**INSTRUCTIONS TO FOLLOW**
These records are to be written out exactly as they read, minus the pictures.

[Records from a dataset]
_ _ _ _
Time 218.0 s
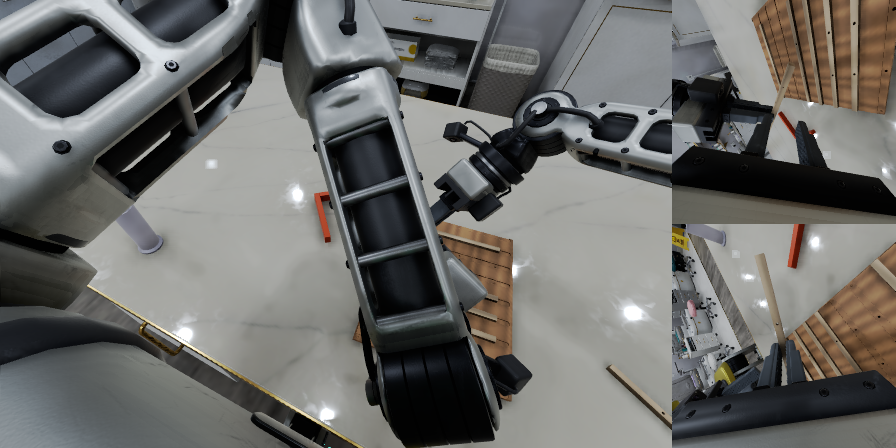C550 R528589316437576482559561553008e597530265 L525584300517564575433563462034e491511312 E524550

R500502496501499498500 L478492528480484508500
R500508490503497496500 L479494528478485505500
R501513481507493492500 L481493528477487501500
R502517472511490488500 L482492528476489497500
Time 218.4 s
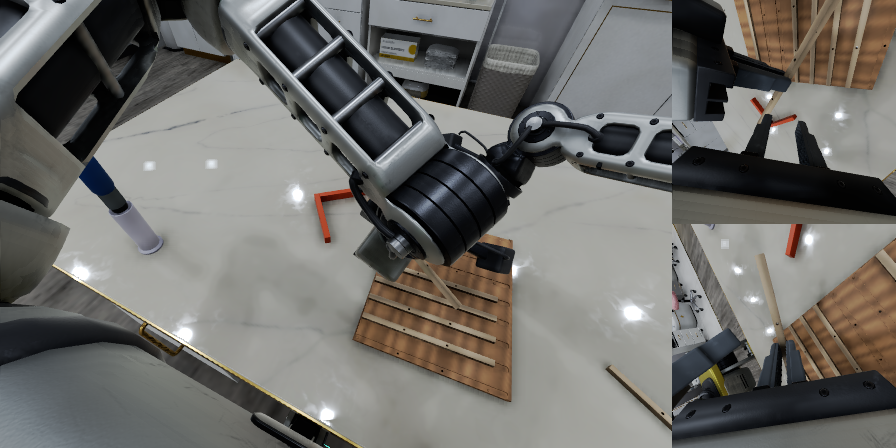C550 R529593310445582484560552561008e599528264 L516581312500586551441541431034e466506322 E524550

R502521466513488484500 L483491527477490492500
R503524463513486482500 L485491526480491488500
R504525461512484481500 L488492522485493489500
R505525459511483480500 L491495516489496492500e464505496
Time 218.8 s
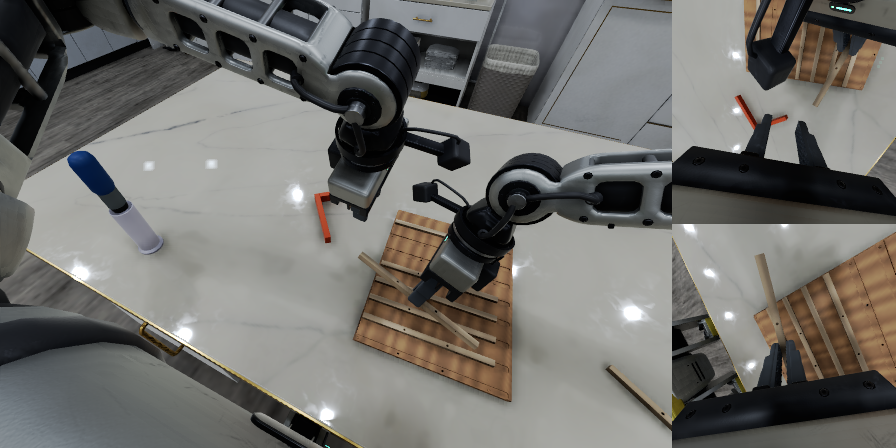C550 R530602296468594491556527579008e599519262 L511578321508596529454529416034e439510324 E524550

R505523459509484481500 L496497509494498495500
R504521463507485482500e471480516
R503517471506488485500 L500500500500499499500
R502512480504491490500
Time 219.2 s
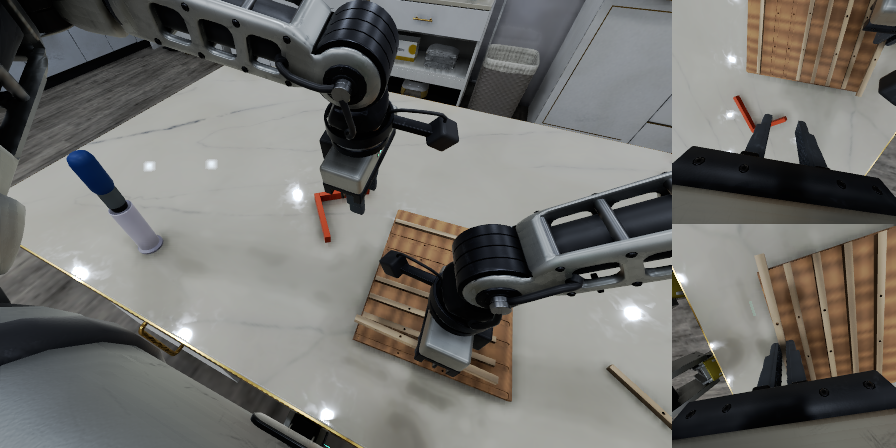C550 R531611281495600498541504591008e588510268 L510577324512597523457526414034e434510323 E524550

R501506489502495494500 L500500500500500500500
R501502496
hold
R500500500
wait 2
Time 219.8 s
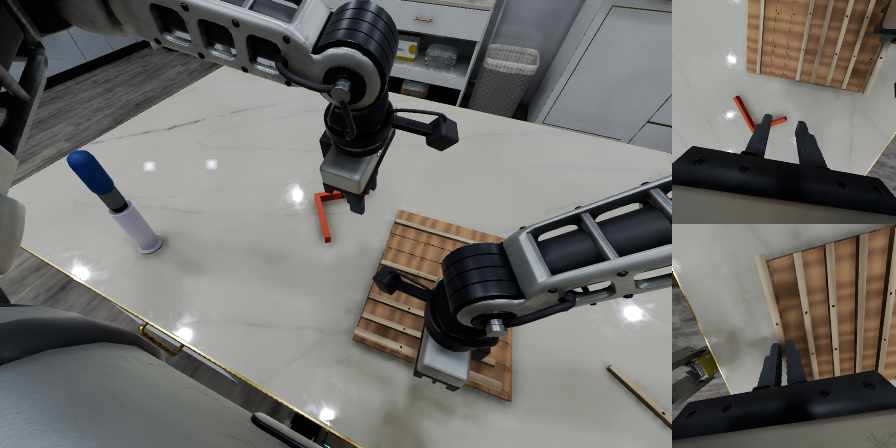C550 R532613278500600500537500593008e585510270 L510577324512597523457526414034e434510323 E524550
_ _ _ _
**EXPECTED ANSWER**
Time 218.0 s
C550 R528589316437576482559561553008e597530265 L525584300517564575433563462034e491511312 E524550

R500502496501499498500 L478492528480484508500
R500508490503497496500 L479494528478485505500
R501513481507493492500 L481493528477487501500
R502517472511490488500 L482492528476489497500
Time 218.4 s
C550 R529593310445582484560552561008e599528264 L516581312500586551441541431034e466506322 E524550

R502521466513488484500 L483491527477490492500
R503524463513486482500 L485491526480491488500
R504525461512484481500 L488492522485493489500
R505525459511483480500 L491495516489496492500e464505496
Time 218.8 s
C550 R530602296468594491556527579008e599519262 L511578321508596529454529416034e439510324 E524550

R505523459509484481500 L496497509494498495500
R504521463507485482500e471480516
R503517471506488485500 L500500500500499499500
R502512480504491490500
Time 219.2 s
C550 R531611281495600498541504591008e588510268 L510577324512597523457526414034e434510323 E524550

R501506489502495494500 L500500500500500500500
R501502496
hold
R500500500
wait 2
Time 219.8 s
C550 R532613278500600500537500593008e585510270 L510577324512597523457526414034e434510323 E524550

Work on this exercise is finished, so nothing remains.